Monday, 13 January 2014

The Fetishism of the Commodity by Karl Marx

Notes on article on The fetishism of the commodity  by Karl Marx. Accessed from http://www.marxists.org/archive/marx/works/1867-c1/ch01.htm#S1.

A commodity is some thing outside us; satisfies human wants of some sort or another.

Use value is the utility of a thing, "independent of the amount of labour required to appropriate its useful quantities." Exchange value is the quantity of other commodities the commodity will trade for: this tacilty assumes a barter economy, although in contemporary thought we can take it that exchange value = price.

Use value is trivial to Marx - there is nothing mysterious about wood being converted to a table, this is a process that evidently satisfies a need. That does not define anything mysterious about commodities.

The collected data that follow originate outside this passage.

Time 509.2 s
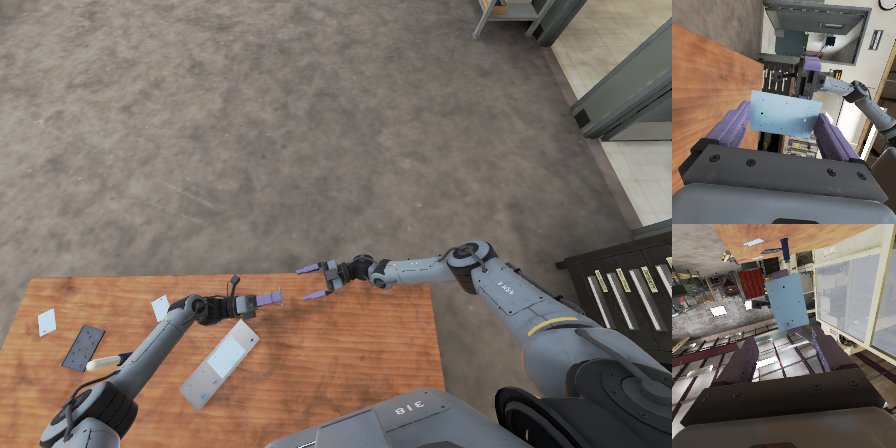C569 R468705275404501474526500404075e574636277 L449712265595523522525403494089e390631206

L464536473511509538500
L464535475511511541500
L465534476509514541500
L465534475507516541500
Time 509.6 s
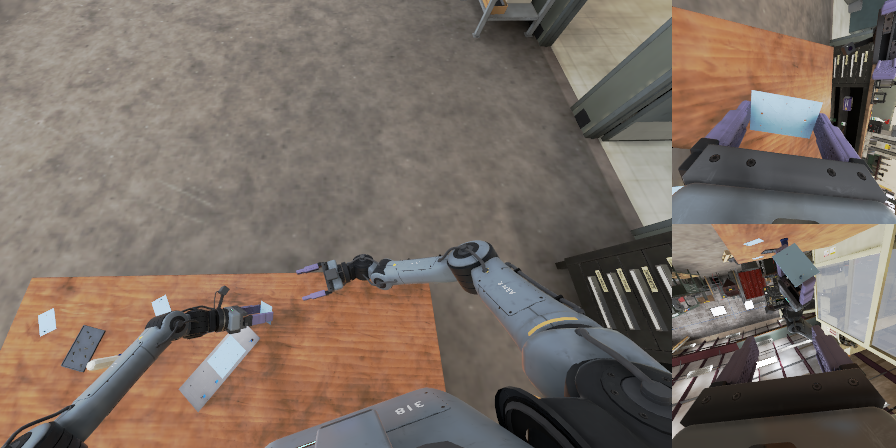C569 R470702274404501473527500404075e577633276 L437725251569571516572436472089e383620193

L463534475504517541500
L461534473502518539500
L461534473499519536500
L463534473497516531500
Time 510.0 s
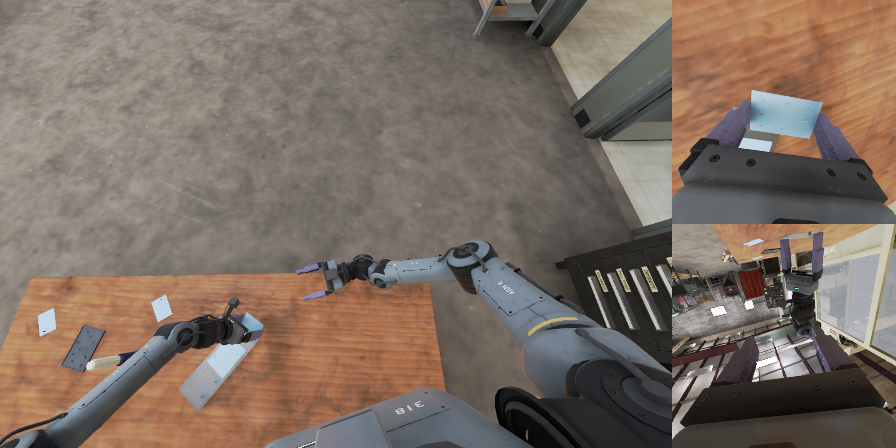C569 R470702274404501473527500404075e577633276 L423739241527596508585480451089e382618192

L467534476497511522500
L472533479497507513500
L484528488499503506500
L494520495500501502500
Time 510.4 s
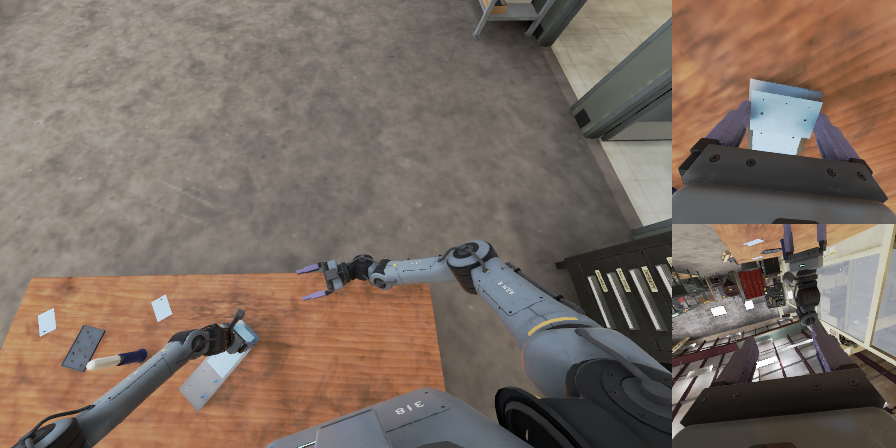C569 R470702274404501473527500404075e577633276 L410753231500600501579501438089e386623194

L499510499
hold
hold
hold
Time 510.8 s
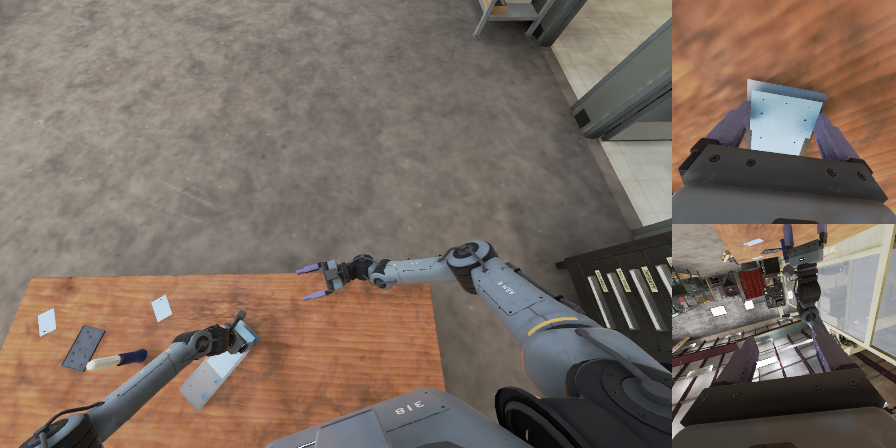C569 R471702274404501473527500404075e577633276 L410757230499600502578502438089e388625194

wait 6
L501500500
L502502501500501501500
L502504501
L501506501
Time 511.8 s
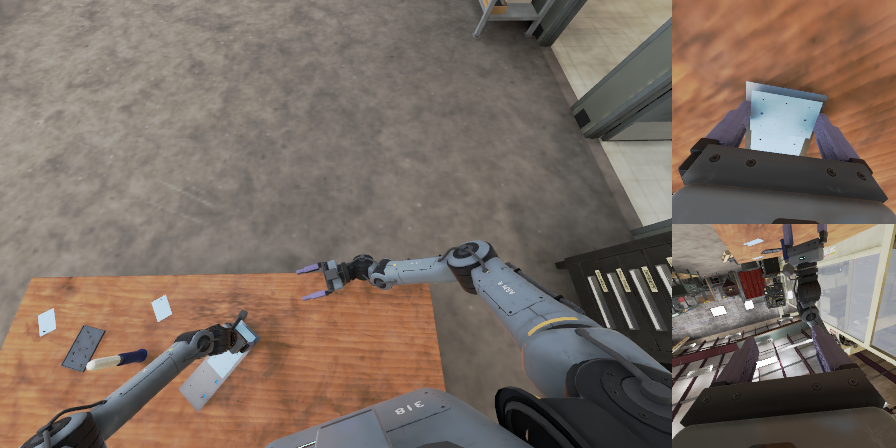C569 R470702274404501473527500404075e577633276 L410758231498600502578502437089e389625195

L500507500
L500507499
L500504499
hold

What does define the mystique of commodities is that the social character of men's labour is presented as an objective character in the form of exchange value. This exists not intrinsically but in the form of their output. To quote verbatim:

"...[with commodities]....the existence of the things quâ commodities, and the value relation between the products of labour which stamps them as commodities, have absolutely no connection with their physical properties and with the material relations arising therefrom. There it is a definite social relation between men, that assumes, in their eyes, the fantastic form of a relation between things. In order, therefore, to find an analogy, we must have recourse to the mist-enveloped regions of the religious world. In that world the productions of the human brain appear as independent beings endowed with life, and entering into relation both with one another and the human race. So it is in the world of commodities with the products of men’s hands. This I call the Fetishism which attaches itself to the products of labour, so soon as they are produced as commodities, and which is therefore inseparable from the production of commodities"

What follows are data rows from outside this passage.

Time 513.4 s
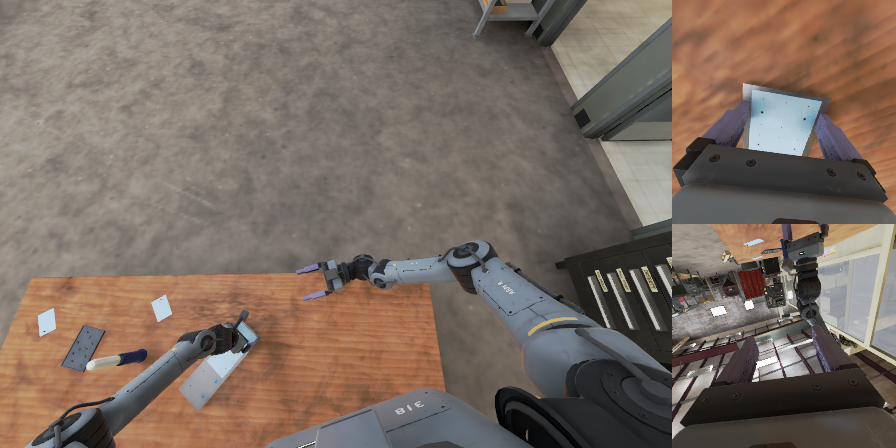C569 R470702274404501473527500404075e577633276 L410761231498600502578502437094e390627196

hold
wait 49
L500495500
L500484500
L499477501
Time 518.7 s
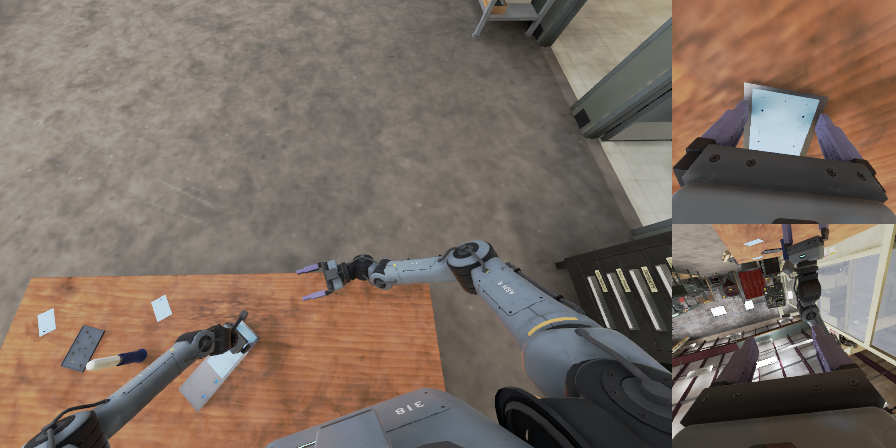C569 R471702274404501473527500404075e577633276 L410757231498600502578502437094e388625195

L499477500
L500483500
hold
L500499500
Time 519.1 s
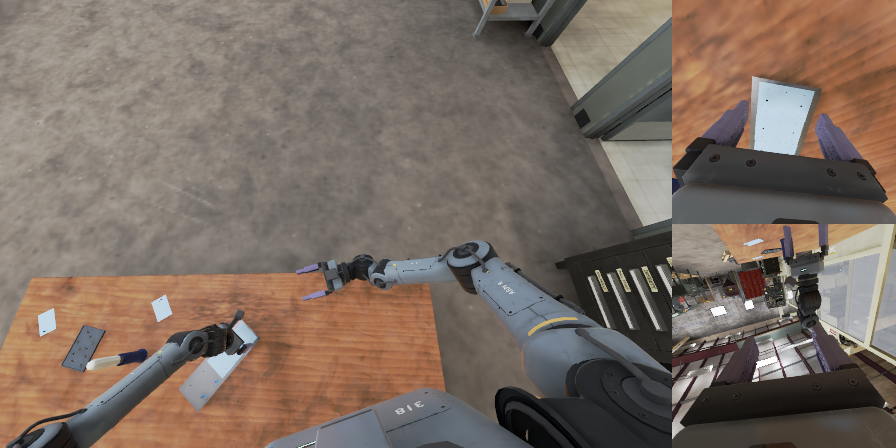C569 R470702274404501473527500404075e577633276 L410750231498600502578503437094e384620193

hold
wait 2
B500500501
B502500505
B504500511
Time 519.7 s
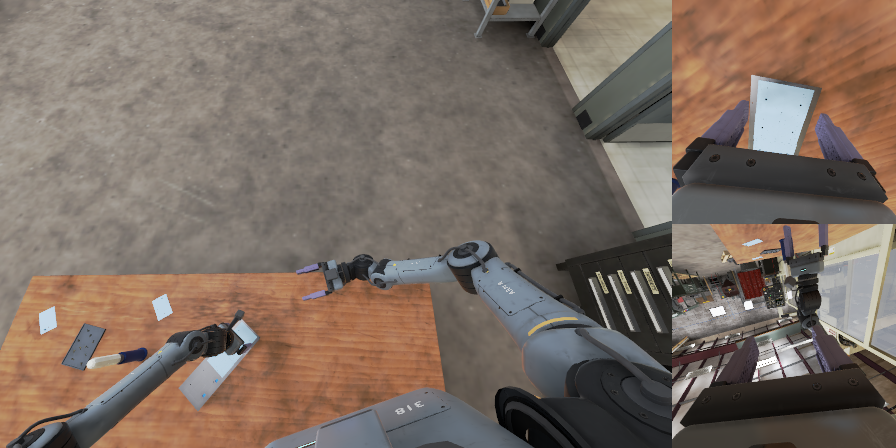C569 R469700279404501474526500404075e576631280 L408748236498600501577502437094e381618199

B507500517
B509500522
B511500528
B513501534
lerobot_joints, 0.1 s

For the purposes of the project, this is as far as we need to make detailed note on. The remainder of the article goes into more detail about how value comes about. An interesting point for this project ias this quotation:
"whenever, by an exchange, we equate as values our different products, by that very act, we also equate, as human labour, the different kinds of labour expended upon them. We are not aware of this, nevertheless we do it."